4 minute read
Judges and Ministers versus The People
from Solo Winter 2023
by EPC Studio
There is a complete failure on all sides to recognise that both Judges and Ministers and MPs have been busy encroaching on the proper rights of the People.
So far as Judges are concerned, the representatives of the People that they have been encroaching upon over the last 50 years in various “reforms” to legal practice (in particular Civil Litigation), is on the rights of the People assembled as a Jury.
Just as still in most cases in America that appear before the courts, the Juries decide what the outcome will be whether it is a criminal or a civil matter, so also from “time immemorial,” until recently, have Juries decided on cases in England.
In times past, Juries would typically be the sort of people who would have had the vote in the days of the property qualification. To some extent, that approach lasted up until the late 1960s when only rate payers could be called up for Jury Service.
But it is worth remembering that it was juries which exercised a very important brake on the growth of State power and of misbehaviour by politicians and State employees and the judiciary itself. They also exercised a brake on how over complicated the law could become.
Before the Second World War most civil cases were dealt with by a Judge and Jury, with the Judge deciding legal points and the Jury deciding all the findings of fact and often deciding the damages to be awarded as well. This meant that the law couldn’t get beyond the point of complexity that a Jury could sensibly understand what was at stake.
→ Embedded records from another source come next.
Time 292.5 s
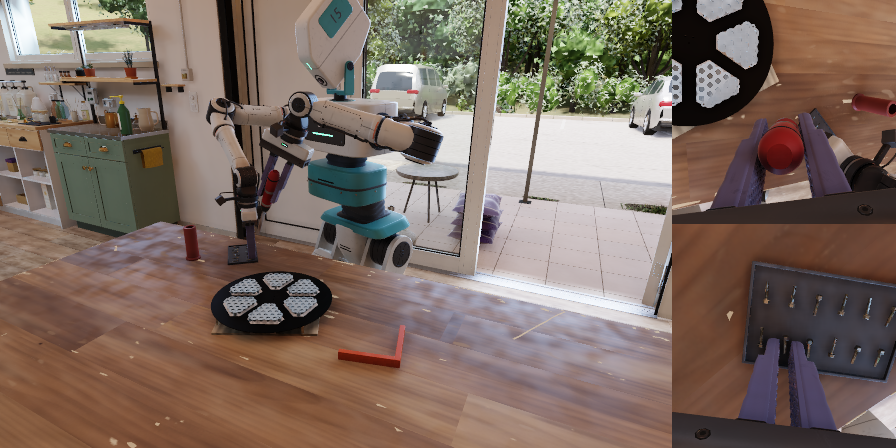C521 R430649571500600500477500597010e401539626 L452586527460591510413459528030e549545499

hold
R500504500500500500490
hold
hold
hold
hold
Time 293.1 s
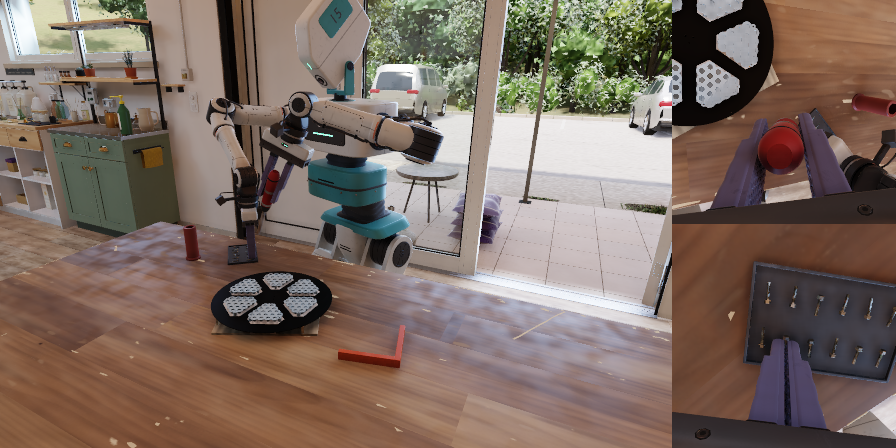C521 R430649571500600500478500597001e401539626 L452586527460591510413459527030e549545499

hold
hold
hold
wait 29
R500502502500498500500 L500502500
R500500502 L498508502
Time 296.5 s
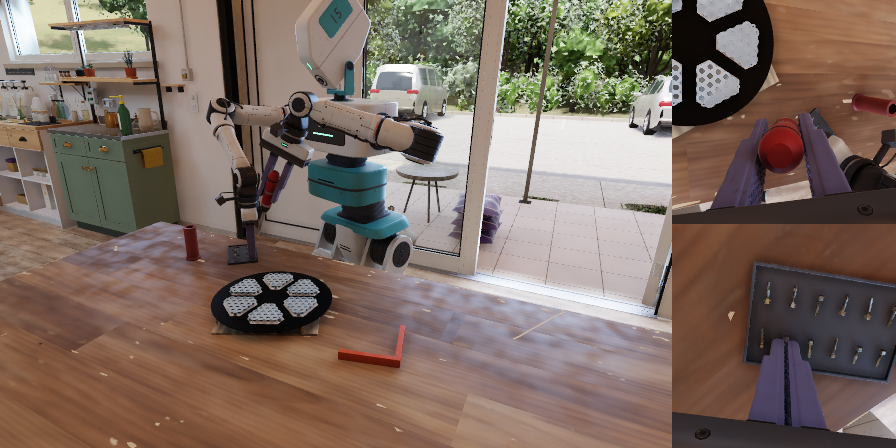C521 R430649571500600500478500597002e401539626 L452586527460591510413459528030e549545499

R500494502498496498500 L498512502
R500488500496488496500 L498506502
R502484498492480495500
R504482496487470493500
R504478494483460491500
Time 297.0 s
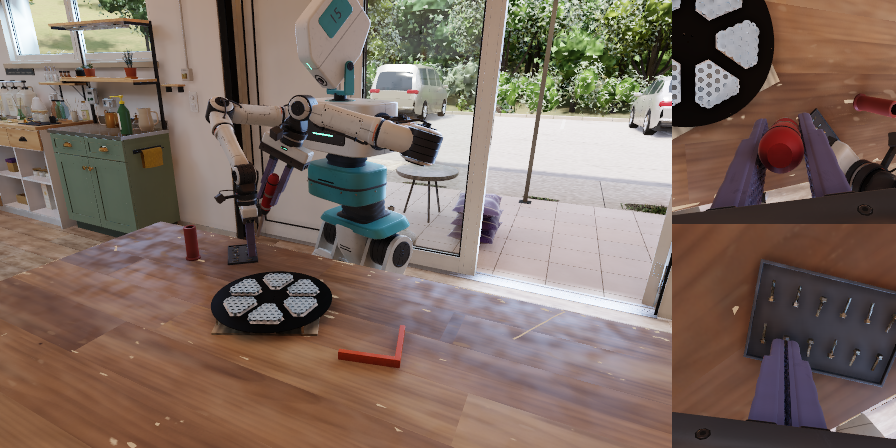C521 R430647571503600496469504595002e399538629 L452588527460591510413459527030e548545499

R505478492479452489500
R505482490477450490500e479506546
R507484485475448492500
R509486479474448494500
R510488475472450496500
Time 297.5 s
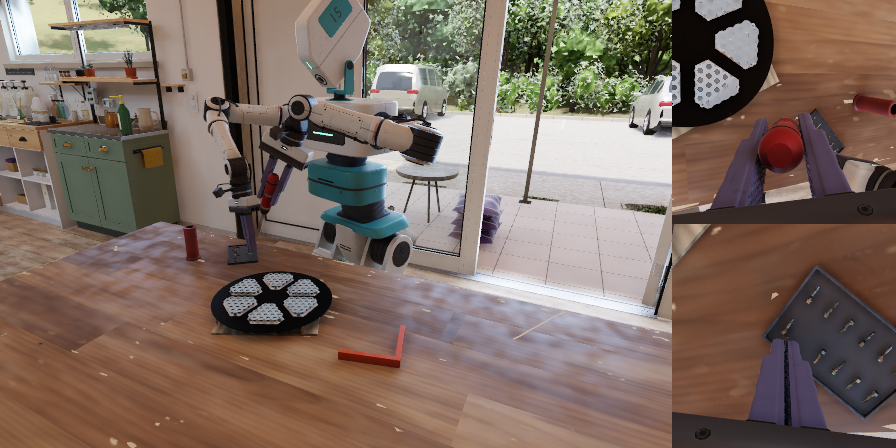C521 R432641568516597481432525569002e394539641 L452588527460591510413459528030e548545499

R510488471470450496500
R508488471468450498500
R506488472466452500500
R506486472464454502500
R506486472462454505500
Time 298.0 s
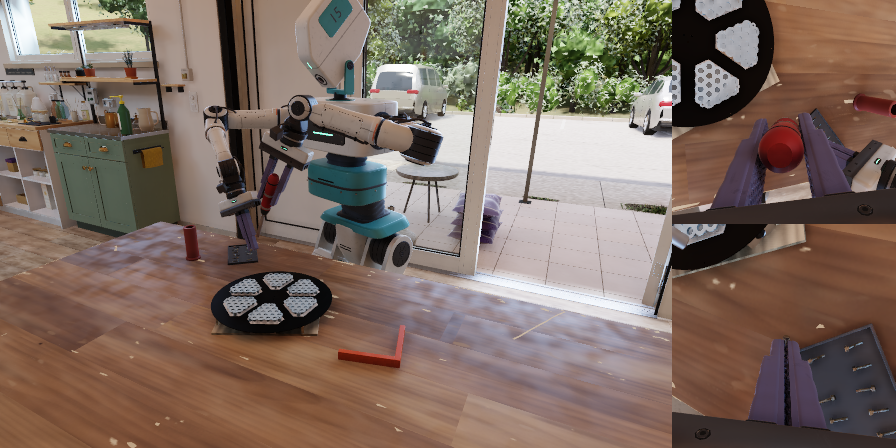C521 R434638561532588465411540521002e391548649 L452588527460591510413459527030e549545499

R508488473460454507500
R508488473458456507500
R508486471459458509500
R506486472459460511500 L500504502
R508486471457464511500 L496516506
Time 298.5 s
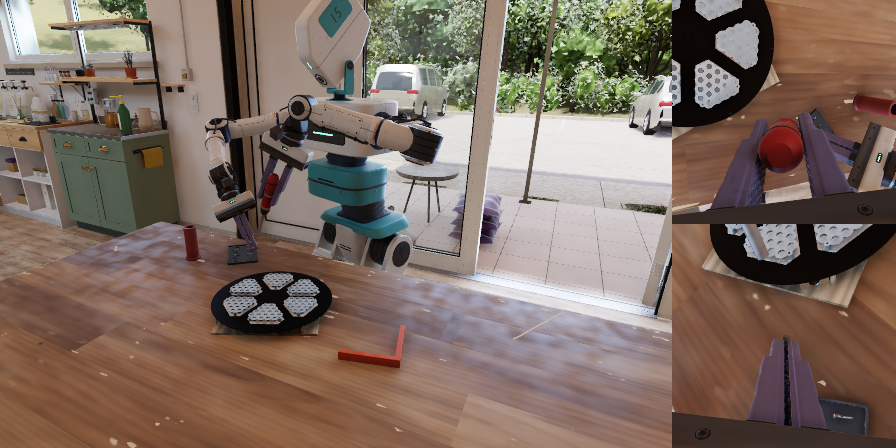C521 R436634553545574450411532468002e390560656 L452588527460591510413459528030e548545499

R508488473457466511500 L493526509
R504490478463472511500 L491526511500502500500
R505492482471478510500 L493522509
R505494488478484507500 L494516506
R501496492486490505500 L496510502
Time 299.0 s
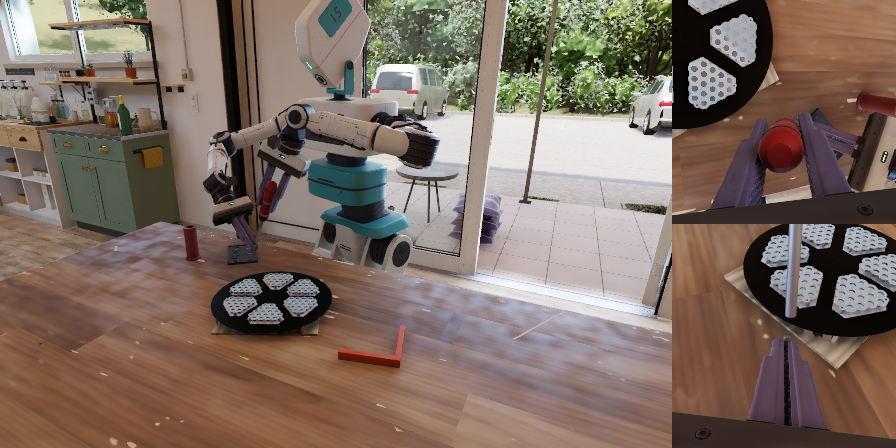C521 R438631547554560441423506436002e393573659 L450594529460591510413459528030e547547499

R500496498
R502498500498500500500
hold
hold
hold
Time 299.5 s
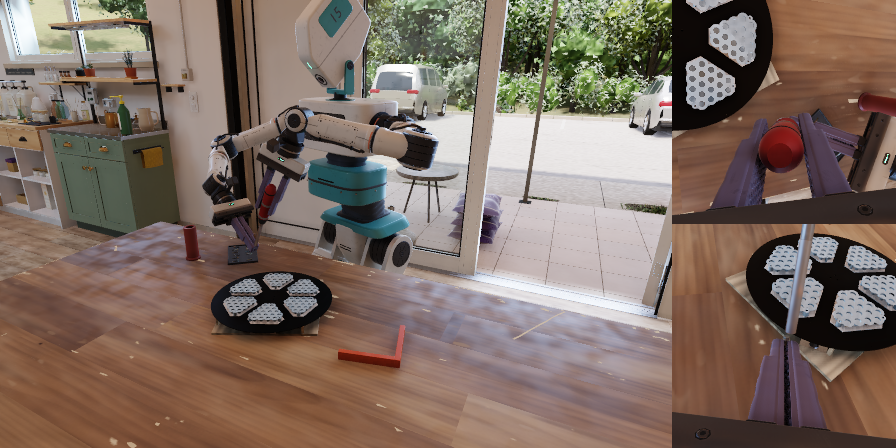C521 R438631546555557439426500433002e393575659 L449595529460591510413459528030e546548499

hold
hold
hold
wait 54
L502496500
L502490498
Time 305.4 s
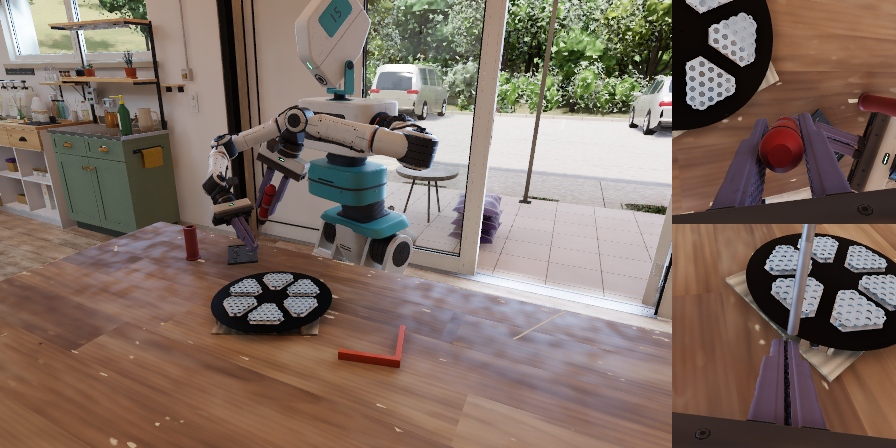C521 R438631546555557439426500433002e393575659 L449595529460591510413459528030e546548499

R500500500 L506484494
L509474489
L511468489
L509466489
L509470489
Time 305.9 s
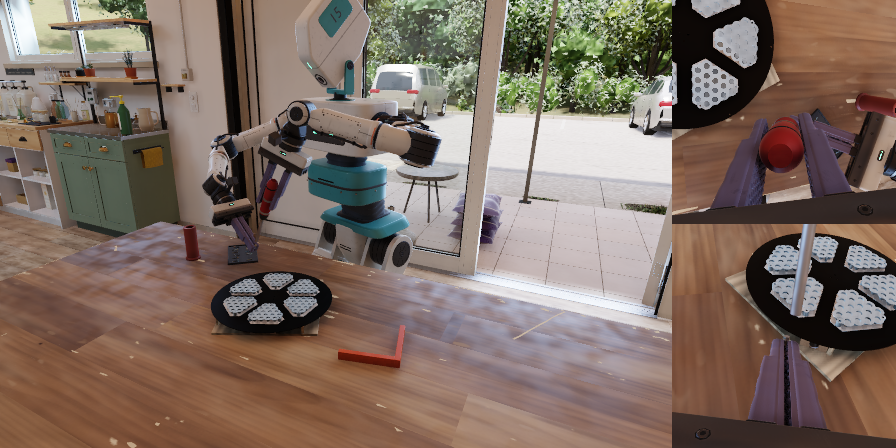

It also meant that Judges and, for that matter Barristers, had to be much better at explaining their arguments, otherwise the Jury would not necessarily understand what was being spoken about.
Criticism (by Lawyers) is that Juries are unpredictable and that they tend to decide which of the parties to a case they like and that they focus on that rather than on dry legal points.
It is however a myth to imagine that Judges are very much more predictable than Juries. Judges are rather more inclined to think that they know what is going on, but that means that they are quite likely to leap to conclusions, rather than to listen carefully to what comes before them. Also, in particular, Judges over complicate the decision-making process. Once upon a time there might only have been two or three points of principle to consider. Now there might be a dozen or more in a typical case. So, it is very difficult to predict, even for a lawyer in any complicated case, which of the points of principle the Judge will decide is decisive. Therefore, it is often just as hard to predict the outcome of a case before a Judge, as it would have been with a Jury.
The Law has been becoming ever more difficult to understand. The original idea of the Rule of Law (which is that citizens can know where they stand, viz a viz State and each other) gets ever more lost sight of in a fog of complexity and bureaucratic rule making. Add to that mix a toxic brew of political interference and faddist “reforms” and a legislature that thinks it is okay to produce in excess of 20,000 pages of new legislation every year! No wonder nobody now knows what the Law is, without spending time looking it up! Often quite a lot of time!
The other point that is lost with the decline of the position of the Jury is keeping the Law in line with common sense.
Looking outside of England it is worth noting that Law is often not the friend of Liberty. A perhaps extreme, but nevertheless true example of that is that most things that Hitler did as Führer were legal! Whether he could have got an English jury to have upheld his actions is worth a moments reflection.
Most of the more questionable offences which buttress multi-culturalism are magistrates only offences – that is not an accident! If you are up before a District Judge there will be no application of common sense, or of justice, just of State Law!
Rather than tinkering with a legal rule here or there I would say what we really need is a massive reinjection of Juries into legal practice, but with the proviso that those eligible to sit on juries needs some serious pruning.